Xiaomi Maju Bikin Mobil Listrik Semudah Bikin HP, tapi Mengapa Apple Gagal?

JAKARTA – Setelah hampir satu dekade mencoba, Apple akhirnya menyerah di upayanya untuk memproduksi mobil listrik tahun lalu. Mereka membatalkan proyek yang menghabiskan USD10 miliar (sekitar Rp150 triliun).
Namun, tahun lalu di area Tiongkok, produsen elektronik Xiaomi meluncurkan mobil listrik pertamanya semata-mata setelahnya tiga tahun pengembangan dan juga sukses mengirimkan 135.000 unit kendaraan. Xiaomi sudah pernah berjanji untuk menggandakan bilangan bulat yang disebutkan pada 2025.
Xiaomi Berhasil, Apple Gagal

Kemampuan Xiaomi untuk berhasil ketika Apple gagal menunjukkan betapa menyeluruhnya China mendominasi rantai pasokan untuk kendaraan listrik.
Perusahaan-perusahaan China telah terjadi menguasai manufaktur kendaraan listrik. Dengan memanfaatkan infrastruktur tersebut, Xiaomi mampu mendapatkan komponen dengan cepat dan juga murah.
Lebih berbagai perusahaan kendaraan listrik China mulai mendapatkan keuntungan setelahnya menghabiskan berbagai uang selama bertahun-tahun di persaingan ketat merek untuk lingkungan ekonomi otomotif terbesar pada dunia.

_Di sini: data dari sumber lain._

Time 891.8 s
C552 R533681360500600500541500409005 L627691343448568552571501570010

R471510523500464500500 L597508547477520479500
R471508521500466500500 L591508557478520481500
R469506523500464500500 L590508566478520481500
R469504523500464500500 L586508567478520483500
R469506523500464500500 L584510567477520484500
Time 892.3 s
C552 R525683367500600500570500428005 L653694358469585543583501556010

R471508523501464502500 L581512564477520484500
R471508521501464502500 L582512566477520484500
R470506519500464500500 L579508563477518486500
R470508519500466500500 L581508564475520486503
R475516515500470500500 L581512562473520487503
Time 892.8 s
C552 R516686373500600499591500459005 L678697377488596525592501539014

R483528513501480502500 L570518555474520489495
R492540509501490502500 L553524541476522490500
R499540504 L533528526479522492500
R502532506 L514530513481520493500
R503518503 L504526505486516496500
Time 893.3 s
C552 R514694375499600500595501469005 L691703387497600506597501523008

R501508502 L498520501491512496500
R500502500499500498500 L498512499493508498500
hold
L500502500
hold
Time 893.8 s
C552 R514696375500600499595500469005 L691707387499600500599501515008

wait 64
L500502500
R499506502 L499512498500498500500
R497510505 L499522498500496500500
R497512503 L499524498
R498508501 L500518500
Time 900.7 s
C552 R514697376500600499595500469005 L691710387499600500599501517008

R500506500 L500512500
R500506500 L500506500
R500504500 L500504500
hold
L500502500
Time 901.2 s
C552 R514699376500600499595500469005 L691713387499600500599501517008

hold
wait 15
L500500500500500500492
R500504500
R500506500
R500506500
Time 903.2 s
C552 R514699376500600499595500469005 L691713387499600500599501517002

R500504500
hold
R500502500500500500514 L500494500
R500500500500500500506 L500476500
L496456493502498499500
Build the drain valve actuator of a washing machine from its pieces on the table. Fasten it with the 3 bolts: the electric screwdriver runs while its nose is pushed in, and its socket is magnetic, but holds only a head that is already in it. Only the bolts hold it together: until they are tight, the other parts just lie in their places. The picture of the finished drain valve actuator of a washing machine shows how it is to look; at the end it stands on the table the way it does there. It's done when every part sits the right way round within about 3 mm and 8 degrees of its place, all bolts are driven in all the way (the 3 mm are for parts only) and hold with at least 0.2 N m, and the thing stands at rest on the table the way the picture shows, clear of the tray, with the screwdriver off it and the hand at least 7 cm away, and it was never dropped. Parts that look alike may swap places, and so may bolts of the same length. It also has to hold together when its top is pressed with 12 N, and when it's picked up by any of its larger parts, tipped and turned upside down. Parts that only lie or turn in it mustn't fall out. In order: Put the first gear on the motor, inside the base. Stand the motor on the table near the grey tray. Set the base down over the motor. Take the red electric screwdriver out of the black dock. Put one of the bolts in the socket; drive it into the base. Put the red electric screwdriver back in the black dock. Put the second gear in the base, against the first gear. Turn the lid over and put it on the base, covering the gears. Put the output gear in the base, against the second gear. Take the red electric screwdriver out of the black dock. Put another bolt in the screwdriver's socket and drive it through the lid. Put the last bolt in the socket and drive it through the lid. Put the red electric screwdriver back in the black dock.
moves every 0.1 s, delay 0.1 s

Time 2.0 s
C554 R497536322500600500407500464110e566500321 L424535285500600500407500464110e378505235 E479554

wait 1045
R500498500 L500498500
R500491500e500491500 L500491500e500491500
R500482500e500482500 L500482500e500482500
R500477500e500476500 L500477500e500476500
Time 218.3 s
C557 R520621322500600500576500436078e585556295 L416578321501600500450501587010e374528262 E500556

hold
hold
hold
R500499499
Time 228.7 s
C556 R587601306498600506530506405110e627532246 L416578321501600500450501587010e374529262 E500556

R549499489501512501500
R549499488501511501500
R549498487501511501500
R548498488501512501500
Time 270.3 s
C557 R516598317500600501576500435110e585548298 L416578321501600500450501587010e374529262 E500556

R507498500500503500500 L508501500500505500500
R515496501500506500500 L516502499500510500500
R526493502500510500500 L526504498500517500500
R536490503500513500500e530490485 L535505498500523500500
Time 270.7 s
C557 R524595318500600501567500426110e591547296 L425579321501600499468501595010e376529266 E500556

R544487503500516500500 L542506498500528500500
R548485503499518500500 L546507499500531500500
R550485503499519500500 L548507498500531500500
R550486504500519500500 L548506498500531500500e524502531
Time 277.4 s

Mobil listrik pertama Xiaomi dirilis Maret lalu: SU7, sedan empat pintu dengan fasilitas kecerdasan buatan yang tersebut dapat membantu parkir, memutar film untuk penumpang, kemudian memprogram peralatan rumah tangga Xiaomi dari jalan.
CEO Xiaomi Lei Jun menyatakan mobil itu tampak seperti Porsche. Tapi dengan tarif USD30.000 (sekitar Rp450 juta), harganya seperempatnya.
Xiaomi memproduksi semua jenis elektronik, dari penyedot debu robot hingga AC, yang dimaksud terhubung melalui sistem operasinya juga dikontrol di area aplikasinya. SU7, di beberapa hal, tak berbeda dengan gadget lain.
Perusahaan kendaraan listrik China sudah mendapatkan keuntungan dari miliaran dolar dukungan pemerintah, yang digunakan telah dilakukan membantu mereka menguasai rantai pasokan hingga ke mineral dalam pada elemen penyimpan daya mobil.
Keunggulan awal ini membantu dua perusahaan Tiongkok, BYD dan juga Contemporary Amperex Technology Co. — yang dimaksud dikenal sebagai CATL kemudian ditambahkan ke pada daftar perusahaan militer Tiongkok Pentagon pada bulan Januari — menjadi pembuat elemen penyimpan daya listrik terbesar pada dunia.
Xiaomi menggunakan rantai pasokan ini untuk keuntungannya. Hanya hambatan waktu sebelum mobil Xiaomi berada di tempat jalan di dalam luar China, kata Cui Dongshu, sekretaris jenderal Asosiasi Mobil Penumpang Tiongkok.
Mengapa Xiaomi Bisa Berhasil Bikin Mobil Listrik?
1. Rantai Pasokan: Tiongkok miliki rantai pasokan kendaraan listrik yang mana kuat juga mapan, yang memungkinkan perusahaan seperti Xiaomi untuk mendapatkan komponen dengan cepat lalu murah. Apple, di tempat sisi lain, harus merancang rantai pasokannya sendiri dari awal, yang digunakan terbukti menjadi tugas yang mana menantang juga mahal.